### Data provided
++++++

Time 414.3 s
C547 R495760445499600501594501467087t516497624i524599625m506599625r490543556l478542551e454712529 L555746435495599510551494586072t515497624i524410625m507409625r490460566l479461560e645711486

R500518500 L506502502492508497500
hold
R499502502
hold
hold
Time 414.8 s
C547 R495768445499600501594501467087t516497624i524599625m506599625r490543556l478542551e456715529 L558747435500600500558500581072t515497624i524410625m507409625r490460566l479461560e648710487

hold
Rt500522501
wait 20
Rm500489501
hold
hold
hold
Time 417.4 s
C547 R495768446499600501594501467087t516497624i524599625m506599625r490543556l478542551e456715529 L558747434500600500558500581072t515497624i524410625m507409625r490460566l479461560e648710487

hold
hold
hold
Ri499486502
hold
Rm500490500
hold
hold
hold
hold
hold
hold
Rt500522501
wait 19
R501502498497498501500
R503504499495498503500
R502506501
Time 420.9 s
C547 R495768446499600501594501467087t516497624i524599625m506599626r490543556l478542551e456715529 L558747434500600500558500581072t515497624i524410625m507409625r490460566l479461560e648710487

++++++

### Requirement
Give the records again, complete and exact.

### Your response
Time 414.3 s
C547 R495760445499600501594501467087t516497624i524599625m506599625r490543556l478542551e454712529 L555746435495599510551494586072t515497624i524410625m507409625r490460566l479461560e645711486

R500518500 L506502502492508497500
hold
R499502502
hold
hold
Time 414.8 s
C547 R495768445499600501594501467087t516497624i524599625m506599625r490543556l478542551e456715529 L558747435500600500558500581072t515497624i524410625m507409625r490460566l479461560e648710487

hold
Rt500522501
wait 20
Rm500489501
hold
hold
hold
Time 417.4 s
C547 R495768446499600501594501467087t516497624i524599625m506599625r490543556l478542551e456715529 L558747434500600500558500581072t515497624i524410625m507409625r490460566l479461560e648710487

hold
hold
hold
Ri499486502
hold
Rm500490500
hold
hold
hold
hold
hold
hold
Rt500522501
wait 19
R501502498497498501500
R503504499495498503500
R502506501
Time 420.9 s
C547 R495768446499600501594501467087t516497624i524599625m506599626r490543556l478542551e456715529 L558747434500600500558500581072t515497624i524410625m507409625r490460566l479461560e648710487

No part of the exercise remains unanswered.